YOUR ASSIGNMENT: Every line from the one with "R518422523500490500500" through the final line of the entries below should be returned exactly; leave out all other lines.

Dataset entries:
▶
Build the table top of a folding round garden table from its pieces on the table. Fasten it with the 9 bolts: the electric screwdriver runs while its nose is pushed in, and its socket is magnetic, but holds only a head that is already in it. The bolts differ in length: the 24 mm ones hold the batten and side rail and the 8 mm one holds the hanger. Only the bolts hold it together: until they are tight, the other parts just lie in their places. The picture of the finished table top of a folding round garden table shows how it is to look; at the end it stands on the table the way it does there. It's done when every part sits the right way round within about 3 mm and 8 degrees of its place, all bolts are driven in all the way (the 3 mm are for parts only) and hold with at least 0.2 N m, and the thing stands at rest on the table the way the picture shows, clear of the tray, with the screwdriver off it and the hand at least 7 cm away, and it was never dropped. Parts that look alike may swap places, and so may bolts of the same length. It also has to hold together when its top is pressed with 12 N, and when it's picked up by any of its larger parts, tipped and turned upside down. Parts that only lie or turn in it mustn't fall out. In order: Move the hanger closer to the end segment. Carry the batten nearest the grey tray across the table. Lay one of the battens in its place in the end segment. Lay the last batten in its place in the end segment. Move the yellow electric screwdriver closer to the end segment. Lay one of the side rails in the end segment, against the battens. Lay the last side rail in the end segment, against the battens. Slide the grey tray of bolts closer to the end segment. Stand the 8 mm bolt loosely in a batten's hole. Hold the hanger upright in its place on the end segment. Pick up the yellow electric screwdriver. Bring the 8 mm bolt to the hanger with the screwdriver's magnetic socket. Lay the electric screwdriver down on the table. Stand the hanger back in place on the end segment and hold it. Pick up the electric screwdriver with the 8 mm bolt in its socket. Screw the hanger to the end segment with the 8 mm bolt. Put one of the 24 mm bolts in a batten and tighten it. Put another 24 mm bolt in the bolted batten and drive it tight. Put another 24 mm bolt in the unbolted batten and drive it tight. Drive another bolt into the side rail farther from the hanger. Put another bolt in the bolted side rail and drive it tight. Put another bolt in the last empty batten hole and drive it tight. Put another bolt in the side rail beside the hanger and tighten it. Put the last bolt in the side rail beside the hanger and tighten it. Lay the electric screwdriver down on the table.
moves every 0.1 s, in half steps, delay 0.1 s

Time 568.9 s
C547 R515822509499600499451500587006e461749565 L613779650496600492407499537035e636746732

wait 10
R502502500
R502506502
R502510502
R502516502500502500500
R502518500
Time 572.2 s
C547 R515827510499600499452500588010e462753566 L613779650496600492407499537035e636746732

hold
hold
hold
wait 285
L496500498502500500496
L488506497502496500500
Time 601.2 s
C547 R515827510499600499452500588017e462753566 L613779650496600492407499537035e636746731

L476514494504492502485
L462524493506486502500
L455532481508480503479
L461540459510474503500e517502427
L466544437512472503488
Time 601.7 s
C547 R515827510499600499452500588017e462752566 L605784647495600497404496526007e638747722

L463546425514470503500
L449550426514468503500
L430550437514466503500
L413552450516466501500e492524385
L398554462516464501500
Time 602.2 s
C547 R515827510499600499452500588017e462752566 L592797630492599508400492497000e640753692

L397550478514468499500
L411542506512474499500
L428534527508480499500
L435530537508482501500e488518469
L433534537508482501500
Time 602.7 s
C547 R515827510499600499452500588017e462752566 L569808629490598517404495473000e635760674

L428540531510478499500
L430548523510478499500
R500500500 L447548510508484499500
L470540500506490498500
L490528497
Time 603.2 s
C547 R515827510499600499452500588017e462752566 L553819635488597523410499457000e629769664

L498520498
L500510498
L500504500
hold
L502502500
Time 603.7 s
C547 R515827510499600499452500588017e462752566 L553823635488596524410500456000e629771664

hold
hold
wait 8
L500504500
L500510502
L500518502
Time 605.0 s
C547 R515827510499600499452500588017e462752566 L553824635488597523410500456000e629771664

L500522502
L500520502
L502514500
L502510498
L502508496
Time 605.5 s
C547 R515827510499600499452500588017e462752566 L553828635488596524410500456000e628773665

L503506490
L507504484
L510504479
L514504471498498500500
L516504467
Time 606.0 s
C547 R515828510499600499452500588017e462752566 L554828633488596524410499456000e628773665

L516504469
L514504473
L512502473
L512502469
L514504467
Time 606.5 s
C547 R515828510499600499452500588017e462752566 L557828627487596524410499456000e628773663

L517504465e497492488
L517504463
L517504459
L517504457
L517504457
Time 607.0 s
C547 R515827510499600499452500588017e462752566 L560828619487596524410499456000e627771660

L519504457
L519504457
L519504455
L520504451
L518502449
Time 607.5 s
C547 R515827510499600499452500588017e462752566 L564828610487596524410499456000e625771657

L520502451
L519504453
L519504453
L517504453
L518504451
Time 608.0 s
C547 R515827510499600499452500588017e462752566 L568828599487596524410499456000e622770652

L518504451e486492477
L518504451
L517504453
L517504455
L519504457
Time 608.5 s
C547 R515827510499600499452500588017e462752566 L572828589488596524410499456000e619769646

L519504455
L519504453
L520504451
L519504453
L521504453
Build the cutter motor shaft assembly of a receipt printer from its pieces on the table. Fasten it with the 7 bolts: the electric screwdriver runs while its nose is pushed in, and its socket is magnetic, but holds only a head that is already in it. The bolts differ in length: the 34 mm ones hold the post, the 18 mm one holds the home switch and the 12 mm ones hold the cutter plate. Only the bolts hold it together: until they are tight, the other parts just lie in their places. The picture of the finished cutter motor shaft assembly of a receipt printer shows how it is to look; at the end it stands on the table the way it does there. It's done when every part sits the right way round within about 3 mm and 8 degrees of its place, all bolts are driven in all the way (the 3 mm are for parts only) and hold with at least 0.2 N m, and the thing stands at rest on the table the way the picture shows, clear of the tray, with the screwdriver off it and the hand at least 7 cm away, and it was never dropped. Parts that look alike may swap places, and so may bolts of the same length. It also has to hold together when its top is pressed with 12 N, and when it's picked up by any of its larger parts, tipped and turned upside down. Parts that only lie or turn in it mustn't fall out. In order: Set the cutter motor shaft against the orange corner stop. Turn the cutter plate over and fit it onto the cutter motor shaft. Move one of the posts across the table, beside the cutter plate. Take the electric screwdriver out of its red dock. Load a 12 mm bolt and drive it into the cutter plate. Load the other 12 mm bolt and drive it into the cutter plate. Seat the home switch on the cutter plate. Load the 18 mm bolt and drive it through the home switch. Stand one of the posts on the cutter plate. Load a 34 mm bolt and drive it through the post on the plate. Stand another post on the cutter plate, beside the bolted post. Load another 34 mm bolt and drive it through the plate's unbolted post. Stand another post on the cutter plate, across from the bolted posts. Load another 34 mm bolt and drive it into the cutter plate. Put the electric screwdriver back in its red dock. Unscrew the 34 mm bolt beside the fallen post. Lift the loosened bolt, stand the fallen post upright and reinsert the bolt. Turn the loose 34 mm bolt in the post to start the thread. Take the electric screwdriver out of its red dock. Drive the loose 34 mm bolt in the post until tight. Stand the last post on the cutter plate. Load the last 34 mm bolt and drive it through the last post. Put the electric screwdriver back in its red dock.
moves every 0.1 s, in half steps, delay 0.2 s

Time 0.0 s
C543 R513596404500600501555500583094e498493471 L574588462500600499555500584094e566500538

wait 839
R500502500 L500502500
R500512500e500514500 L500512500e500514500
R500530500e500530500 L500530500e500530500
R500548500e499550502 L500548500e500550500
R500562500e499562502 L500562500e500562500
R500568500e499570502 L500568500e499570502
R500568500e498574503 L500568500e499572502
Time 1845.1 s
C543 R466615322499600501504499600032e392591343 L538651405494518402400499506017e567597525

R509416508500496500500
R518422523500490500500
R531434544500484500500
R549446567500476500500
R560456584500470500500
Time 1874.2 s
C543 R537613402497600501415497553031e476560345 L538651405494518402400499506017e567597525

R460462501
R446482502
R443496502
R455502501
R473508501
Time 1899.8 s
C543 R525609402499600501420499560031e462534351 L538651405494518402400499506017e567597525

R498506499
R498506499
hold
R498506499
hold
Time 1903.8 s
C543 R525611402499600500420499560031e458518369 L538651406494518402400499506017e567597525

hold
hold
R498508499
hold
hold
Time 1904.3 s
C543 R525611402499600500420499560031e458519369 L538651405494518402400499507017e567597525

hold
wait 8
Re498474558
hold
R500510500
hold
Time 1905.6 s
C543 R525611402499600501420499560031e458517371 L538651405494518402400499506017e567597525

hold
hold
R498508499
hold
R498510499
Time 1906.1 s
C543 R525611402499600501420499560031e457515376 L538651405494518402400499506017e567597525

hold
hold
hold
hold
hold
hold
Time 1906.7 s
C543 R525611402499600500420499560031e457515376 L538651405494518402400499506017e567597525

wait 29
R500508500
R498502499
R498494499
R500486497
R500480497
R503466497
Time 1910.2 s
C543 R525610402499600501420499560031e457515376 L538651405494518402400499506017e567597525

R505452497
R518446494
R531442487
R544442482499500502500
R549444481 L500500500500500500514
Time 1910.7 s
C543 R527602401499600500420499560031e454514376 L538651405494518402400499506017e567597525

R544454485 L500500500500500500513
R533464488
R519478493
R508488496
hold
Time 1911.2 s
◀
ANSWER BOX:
R518422523500490500500
R531434544500484500500
R549446567500476500500
R560456584500470500500
Time 1874.2 s
C543 R537613402497600501415497553031e476560345 L538651405494518402400499506017e567597525

R460462501
R446482502
R443496502
R455502501
R473508501
Time 1899.8 s
C543 R525609402499600501420499560031e462534351 L538651405494518402400499506017e567597525

R498506499
R498506499
hold
R498506499
hold
Time 1903.8 s
C543 R525611402499600500420499560031e458518369 L538651406494518402400499506017e567597525

hold
hold
R498508499
hold
hold
Time 1904.3 s
C543 R525611402499600500420499560031e458519369 L538651405494518402400499507017e567597525

hold
wait 8
Re498474558
hold
R500510500
hold
Time 1905.6 s
C543 R525611402499600501420499560031e458517371 L538651405494518402400499506017e567597525

hold
hold
R498508499
hold
R498510499
Time 1906.1 s
C543 R525611402499600501420499560031e457515376 L538651405494518402400499506017e567597525

hold
hold
hold
hold
hold
hold
Time 1906.7 s
C543 R525611402499600500420499560031e457515376 L538651405494518402400499506017e567597525

wait 29
R500508500
R498502499
R498494499
R500486497
R500480497
R503466497
Time 1910.2 s
C543 R525610402499600501420499560031e457515376 L538651405494518402400499506017e567597525

R505452497
R518446494
R531442487
R544442482499500502500
R549444481 L500500500500500500514
Time 1910.7 s
C543 R527602401499600500420499560031e454514376 L538651405494518402400499506017e567597525

R544454485 L500500500500500500513
R533464488
R519478493
R508488496
hold
Time 1911.2 s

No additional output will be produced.